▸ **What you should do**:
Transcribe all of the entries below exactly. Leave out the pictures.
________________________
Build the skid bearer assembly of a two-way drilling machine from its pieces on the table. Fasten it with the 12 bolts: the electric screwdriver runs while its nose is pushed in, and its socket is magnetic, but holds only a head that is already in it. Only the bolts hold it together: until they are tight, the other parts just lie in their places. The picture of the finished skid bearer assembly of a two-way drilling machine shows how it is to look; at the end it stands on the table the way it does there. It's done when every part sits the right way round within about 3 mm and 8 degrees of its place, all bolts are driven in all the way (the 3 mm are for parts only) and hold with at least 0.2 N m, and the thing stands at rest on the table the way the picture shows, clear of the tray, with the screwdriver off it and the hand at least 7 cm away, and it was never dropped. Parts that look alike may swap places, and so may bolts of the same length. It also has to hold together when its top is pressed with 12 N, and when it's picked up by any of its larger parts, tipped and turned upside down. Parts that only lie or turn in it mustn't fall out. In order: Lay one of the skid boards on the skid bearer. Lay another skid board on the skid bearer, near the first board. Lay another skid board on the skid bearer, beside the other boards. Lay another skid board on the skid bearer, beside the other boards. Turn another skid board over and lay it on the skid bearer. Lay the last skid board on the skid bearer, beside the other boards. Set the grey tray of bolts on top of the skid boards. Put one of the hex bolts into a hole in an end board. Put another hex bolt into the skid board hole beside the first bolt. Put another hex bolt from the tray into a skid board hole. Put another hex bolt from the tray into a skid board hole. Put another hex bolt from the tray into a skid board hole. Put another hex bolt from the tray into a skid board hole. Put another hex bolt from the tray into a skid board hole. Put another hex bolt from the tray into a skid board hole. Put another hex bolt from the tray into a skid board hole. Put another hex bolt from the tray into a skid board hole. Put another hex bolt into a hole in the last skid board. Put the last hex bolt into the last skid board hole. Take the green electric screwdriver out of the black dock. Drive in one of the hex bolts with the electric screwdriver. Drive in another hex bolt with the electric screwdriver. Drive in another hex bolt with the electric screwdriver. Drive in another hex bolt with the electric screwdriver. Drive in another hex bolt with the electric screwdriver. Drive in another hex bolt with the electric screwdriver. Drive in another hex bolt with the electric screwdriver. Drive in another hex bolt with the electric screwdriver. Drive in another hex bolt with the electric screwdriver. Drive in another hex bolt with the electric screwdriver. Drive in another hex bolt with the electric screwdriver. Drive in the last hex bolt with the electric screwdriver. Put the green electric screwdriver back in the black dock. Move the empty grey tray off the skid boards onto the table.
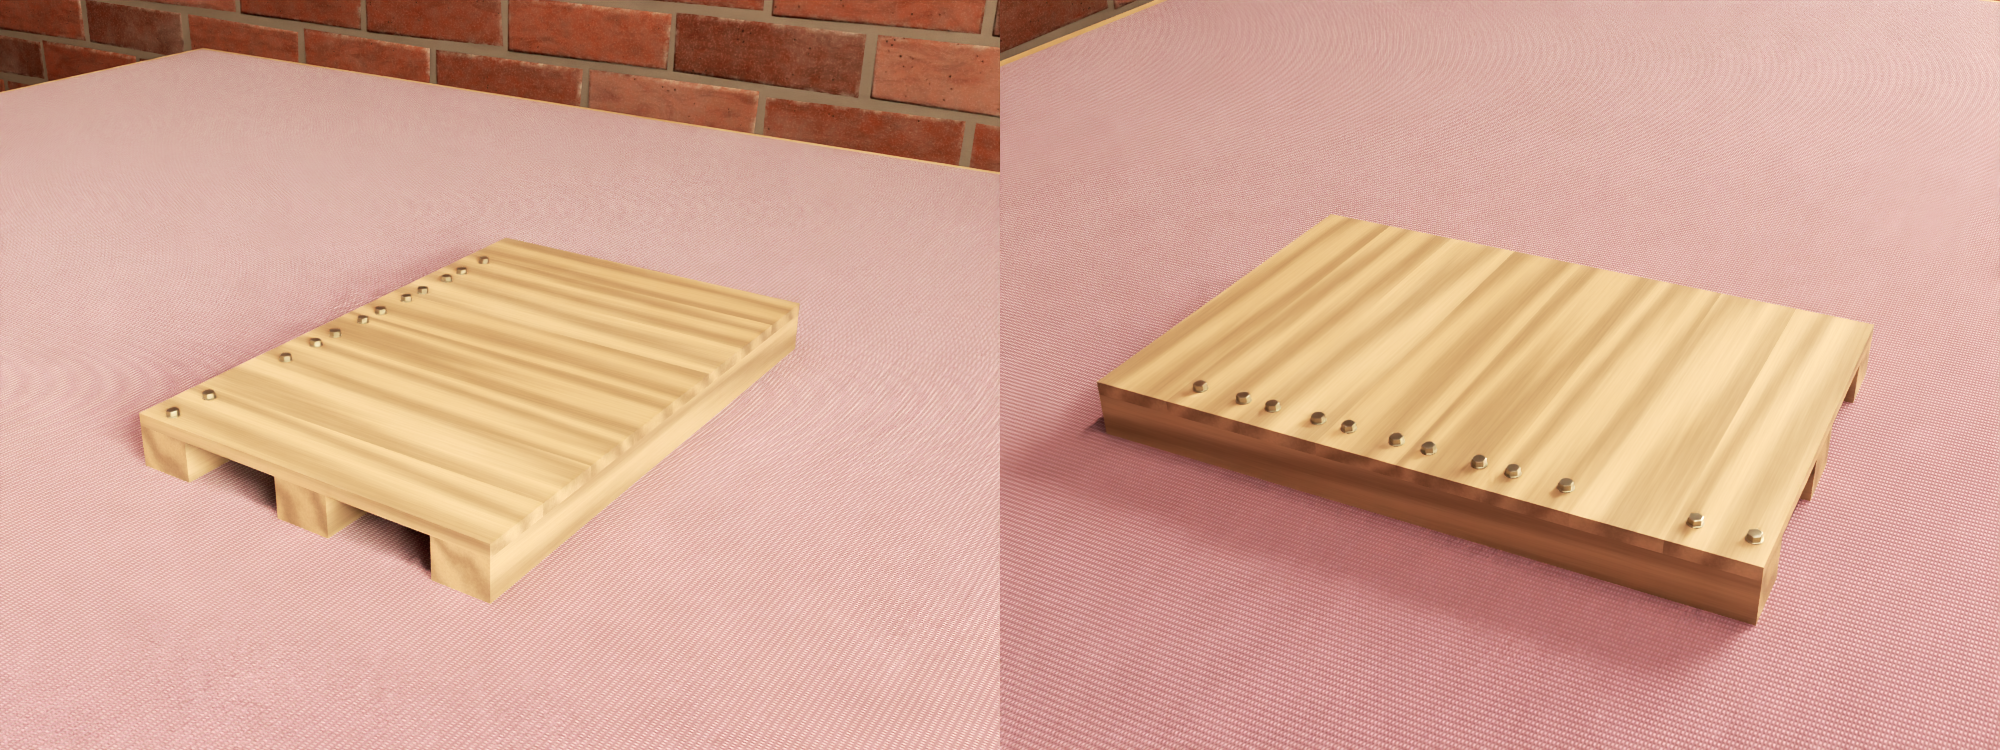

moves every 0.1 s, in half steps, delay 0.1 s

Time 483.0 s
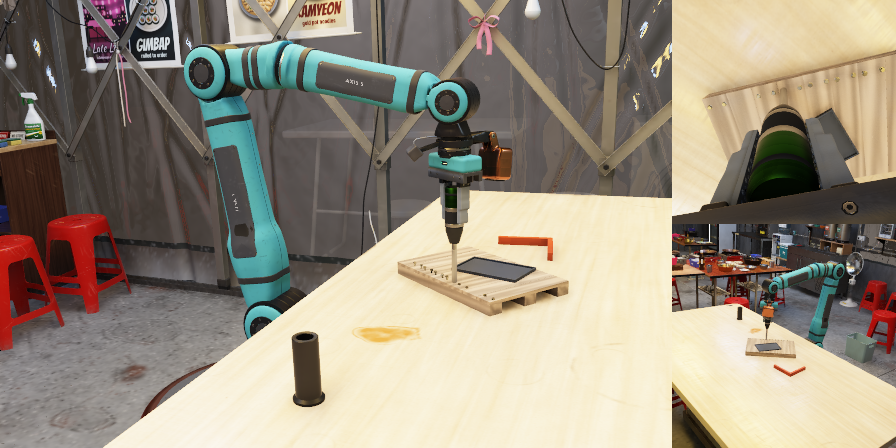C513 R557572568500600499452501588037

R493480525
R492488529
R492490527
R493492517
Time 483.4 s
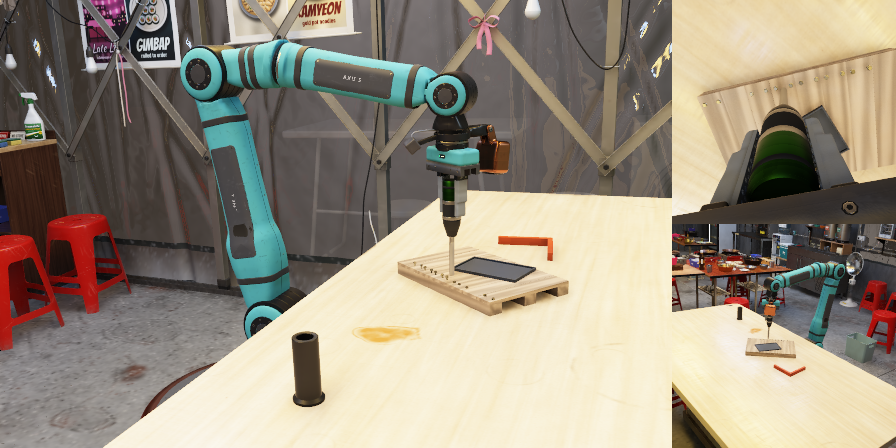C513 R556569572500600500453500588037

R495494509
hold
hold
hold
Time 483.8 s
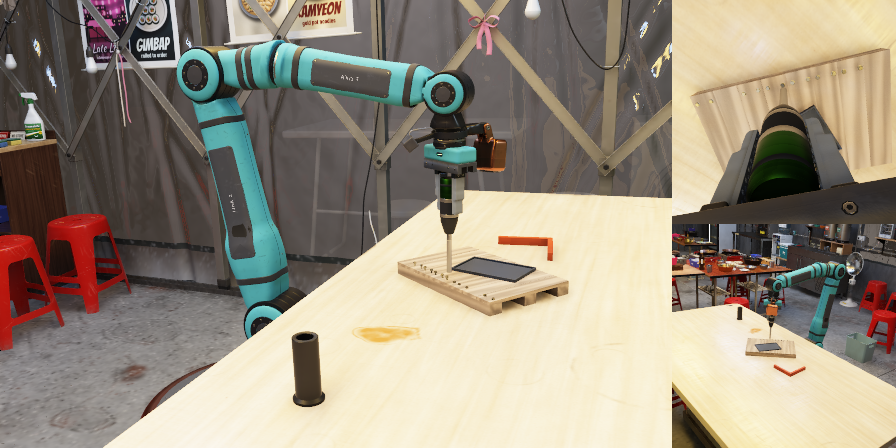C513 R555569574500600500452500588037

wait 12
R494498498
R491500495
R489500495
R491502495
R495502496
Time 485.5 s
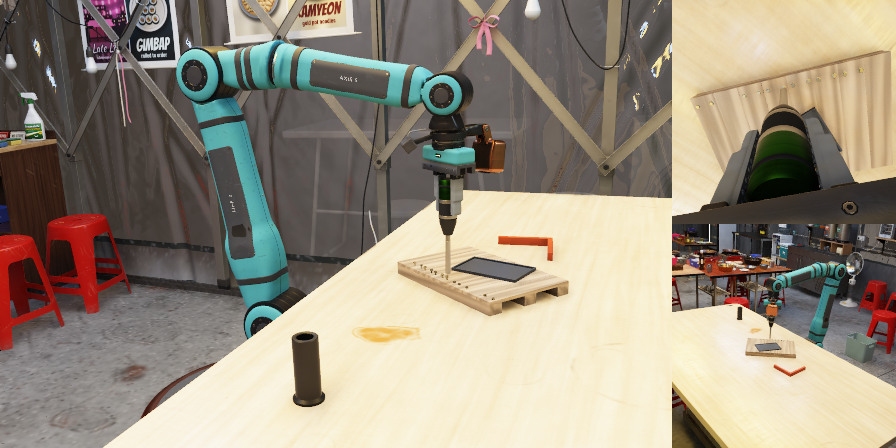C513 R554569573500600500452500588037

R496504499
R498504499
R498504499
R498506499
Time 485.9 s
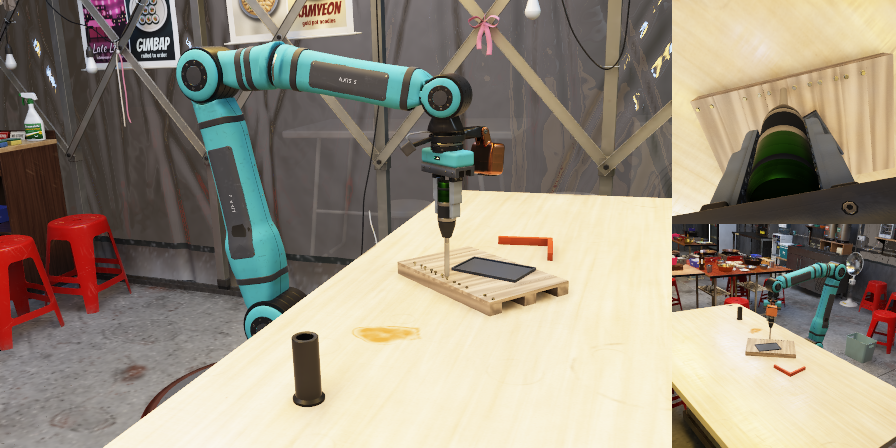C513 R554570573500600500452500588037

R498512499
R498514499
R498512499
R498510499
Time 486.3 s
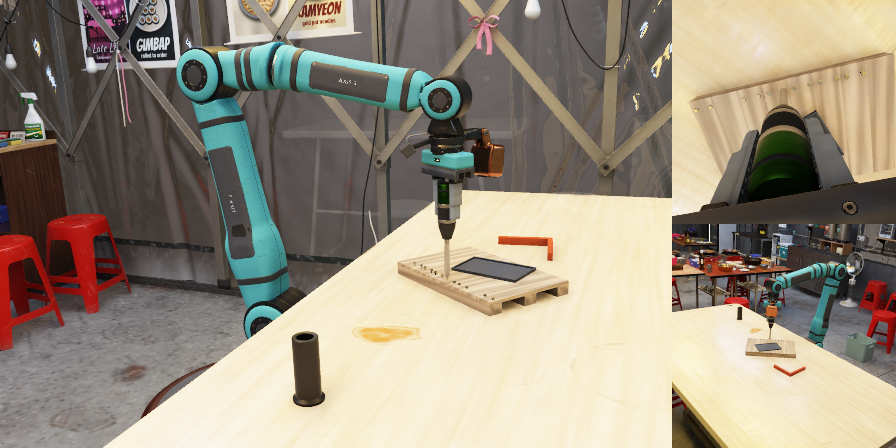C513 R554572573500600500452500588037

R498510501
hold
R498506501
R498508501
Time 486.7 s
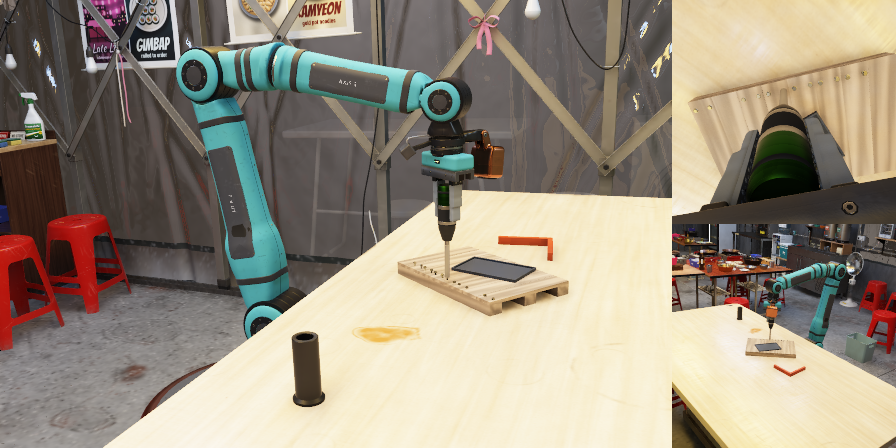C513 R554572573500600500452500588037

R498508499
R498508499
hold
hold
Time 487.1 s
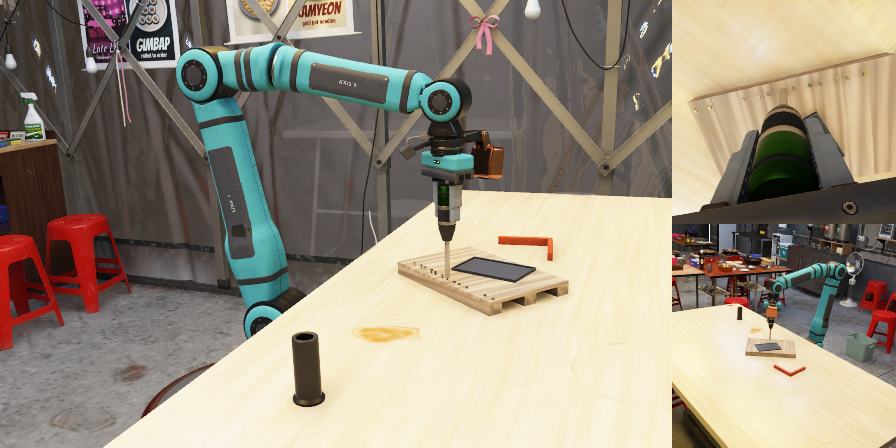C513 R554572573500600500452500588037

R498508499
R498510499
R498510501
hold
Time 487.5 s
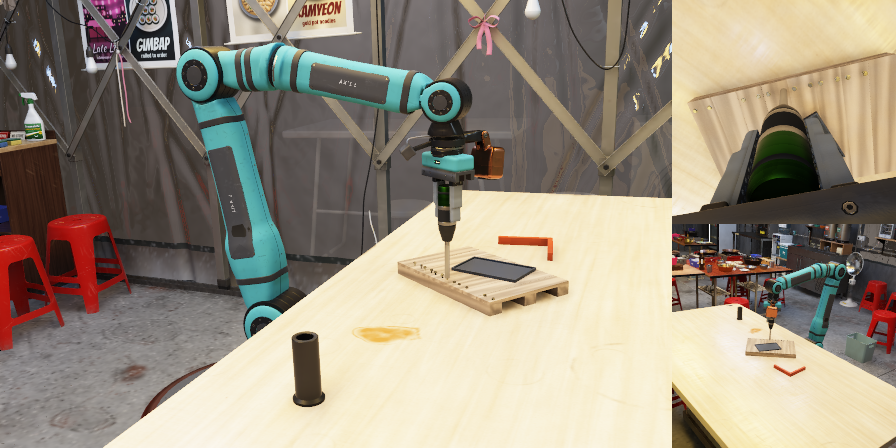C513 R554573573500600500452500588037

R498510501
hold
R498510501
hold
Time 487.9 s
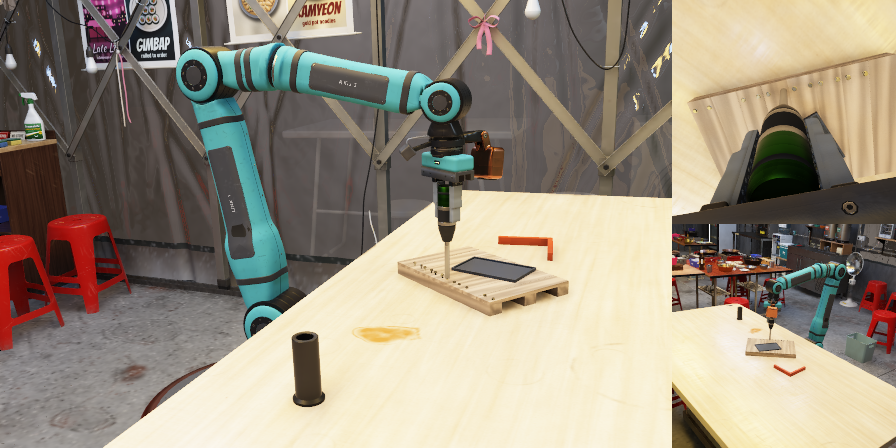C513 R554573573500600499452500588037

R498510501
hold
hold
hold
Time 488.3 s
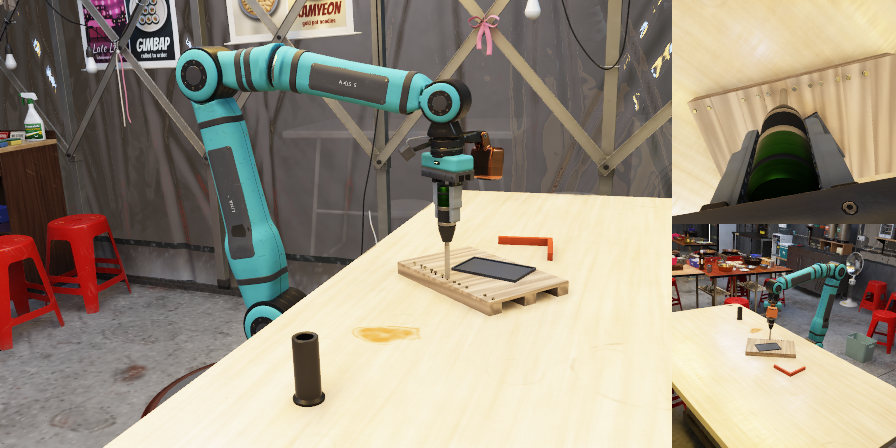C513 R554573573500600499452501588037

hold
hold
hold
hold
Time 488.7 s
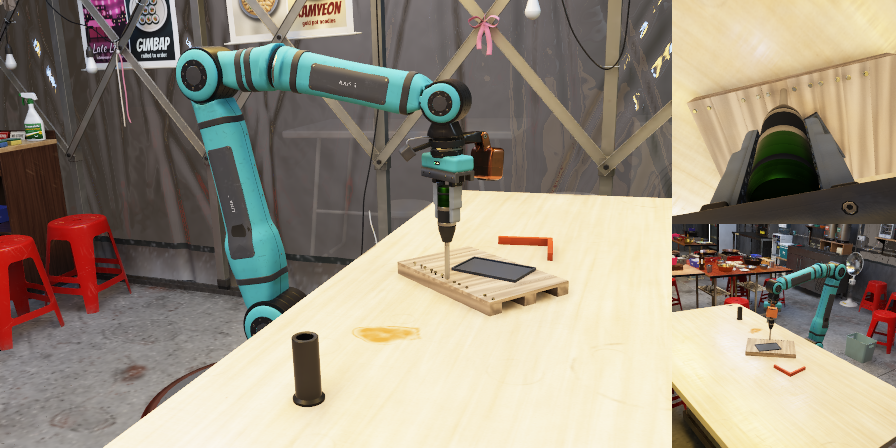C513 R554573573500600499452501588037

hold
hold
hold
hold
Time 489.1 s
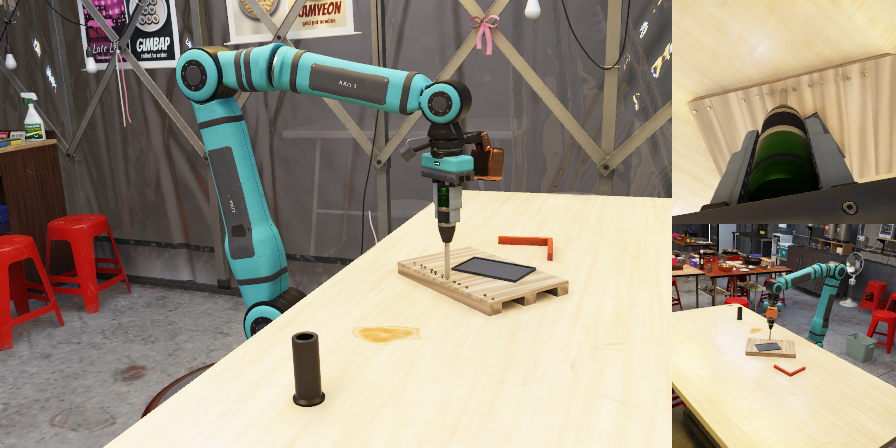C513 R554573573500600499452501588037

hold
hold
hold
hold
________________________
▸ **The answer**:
Build the skid bearer assembly of a two-way drilling machine from its pieces on the table. Fasten it with the 12 bolts: the electric screwdriver runs while its nose is pushed in, and its socket is magnetic, but holds only a head that is already in it. Only the bolts hold it together: until they are tight, the other parts just lie in their places. The picture of the finished skid bearer assembly of a two-way drilling machine shows how it is to look; at the end it stands on the table the way it does there. It's done when every part sits the right way round within about 3 mm and 8 degrees of its place, all bolts are driven in all the way (the 3 mm are for parts only) and hold with at least 0.2 N m, and the thing stands at rest on the table the way the picture shows, clear of the tray, with the screwdriver off it and the hand at least 7 cm away, and it was never dropped. Parts that look alike may swap places, and so may bolts of the same length. It also has to hold together when its top is pressed with 12 N, and when it's picked up by any of its larger parts, tipped and turned upside down. Parts that only lie or turn in it mustn't fall out. In order: Lay one of the skid boards on the skid bearer. Lay another skid board on the skid bearer, near the first board. Lay another skid board on the skid bearer, beside the other boards. Lay another skid board on the skid bearer, beside the other boards. Turn another skid board over and lay it on the skid bearer. Lay the last skid board on the skid bearer, beside the other boards. Set the grey tray of bolts on top of the skid boards. Put one of the hex bolts into a hole in an end board. Put another hex bolt into the skid board hole beside the first bolt. Put another hex bolt from the tray into a skid board hole. Put another hex bolt from the tray into a skid board hole. Put another hex bolt from the tray into a skid board hole. Put another hex bolt from the tray into a skid board hole. Put another hex bolt from the tray into a skid board hole. Put another hex bolt from the tray into a skid board hole. Put another hex bolt from the tray into a skid board hole. Put another hex bolt from the tray into a skid board hole. Put another hex bolt into a hole in the last skid board. Put the last hex bolt into the last skid board hole. Take the green electric screwdriver out of the black dock. Drive in one of the hex bolts with the electric screwdriver. Drive in another hex bolt with the electric screwdriver. Drive in another hex bolt with the electric screwdriver. Drive in another hex bolt with the electric screwdriver. Drive in another hex bolt with the electric screwdriver. Drive in another hex bolt with the electric screwdriver. Drive in another hex bolt with the electric screwdriver. Drive in another hex bolt with the electric screwdriver. Drive in another hex bolt with the electric screwdriver. Drive in another hex bolt with the electric screwdriver. Drive in another hex bolt with the electric screwdriver. Drive in the last hex bolt with the electric screwdriver. Put the green electric screwdriver back in the black dock. Move the empty grey tray off the skid boards onto the table.

moves every 0.1 s, in half steps, delay 0.1 s

Time 483.0 s
C513 R557572568500600499452501588037

R493480525
R492488529
R492490527
R493492517
Time 483.4 s
C513 R556569572500600500453500588037

R495494509
hold
hold
hold
Time 483.8 s
C513 R555569574500600500452500588037

wait 12
R494498498
R491500495
R489500495
R491502495
R495502496
Time 485.5 s
C513 R554569573500600500452500588037

R496504499
R498504499
R498504499
R498506499
Time 485.9 s
C513 R554570573500600500452500588037

R498512499
R498514499
R498512499
R498510499
Time 486.3 s
C513 R554572573500600500452500588037

R498510501
hold
R498506501
R498508501
Time 486.7 s
C513 R554572573500600500452500588037

R498508499
R498508499
hold
hold
Time 487.1 s
C513 R554572573500600500452500588037

R498508499
R498510499
R498510501
hold
Time 487.5 s
C513 R554573573500600500452500588037

R498510501
hold
R498510501
hold
Time 487.9 s
C513 R554573573500600499452500588037

R498510501
hold
hold
hold
Time 488.3 s
C513 R554573573500600499452501588037

hold
hold
hold
hold
Time 488.7 s
C513 R554573573500600499452501588037

hold
hold
hold
hold
Time 489.1 s
C513 R554573573500600499452501588037

hold
hold
hold
hold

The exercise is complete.